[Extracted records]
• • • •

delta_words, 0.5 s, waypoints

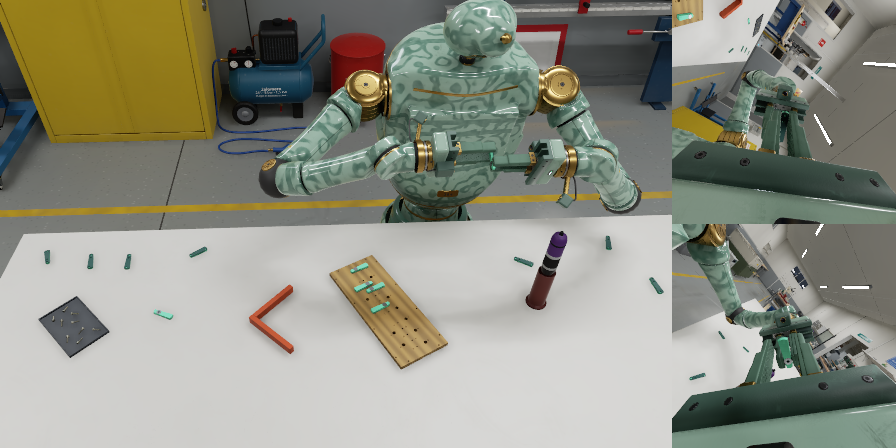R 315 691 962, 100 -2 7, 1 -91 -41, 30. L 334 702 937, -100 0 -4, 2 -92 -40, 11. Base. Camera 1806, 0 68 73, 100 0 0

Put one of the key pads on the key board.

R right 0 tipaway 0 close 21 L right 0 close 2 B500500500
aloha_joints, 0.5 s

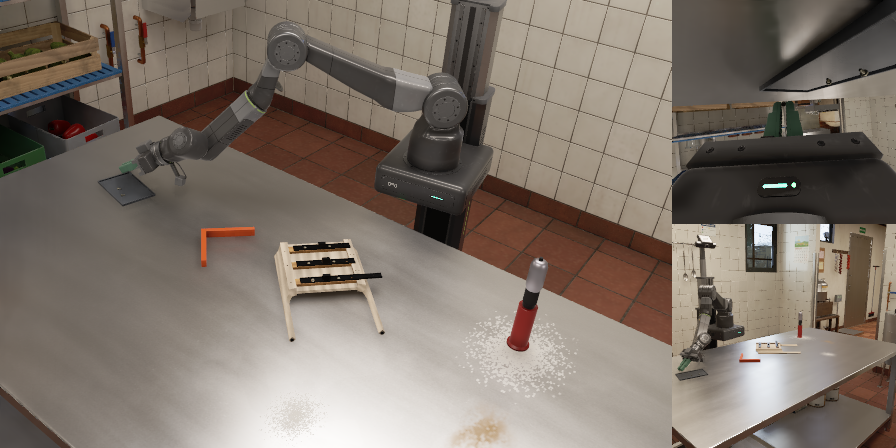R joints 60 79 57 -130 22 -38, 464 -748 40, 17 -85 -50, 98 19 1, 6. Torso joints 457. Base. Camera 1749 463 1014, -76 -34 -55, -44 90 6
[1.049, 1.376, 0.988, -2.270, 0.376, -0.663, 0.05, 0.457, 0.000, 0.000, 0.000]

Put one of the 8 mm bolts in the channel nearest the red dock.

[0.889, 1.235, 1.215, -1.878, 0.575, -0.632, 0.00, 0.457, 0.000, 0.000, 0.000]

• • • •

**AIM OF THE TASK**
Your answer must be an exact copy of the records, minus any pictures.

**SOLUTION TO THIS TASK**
delta_words, 0.5 s, waypoints

R 315 691 962, 100 -2 7, 1 -91 -41, 30. L 334 702 937, -100 0 -4, 2 -92 -40, 11. Base. Camera 1806, 0 68 73, 100 0 0

Put one of the key pads on the key board.

R right 0 tipaway 0 close 21 L right 0 close 2 B500500500
aloha_joints, 0.5 s

R joints 60 79 57 -130 22 -38, 464 -748 40, 17 -85 -50, 98 19 1, 6. Torso joints 457. Base. Camera 1749 463 1014, -76 -34 -55, -44 90 6
[1.049, 1.376, 0.988, -2.270, 0.376, -0.663, 0.05, 0.457, 0.000, 0.000, 0.000]

Put one of the 8 mm bolts in the channel nearest the red dock.

[0.889, 1.235, 1.215, -1.878, 0.575, -0.632, 0.00, 0.457, 0.000, 0.000, 0.000]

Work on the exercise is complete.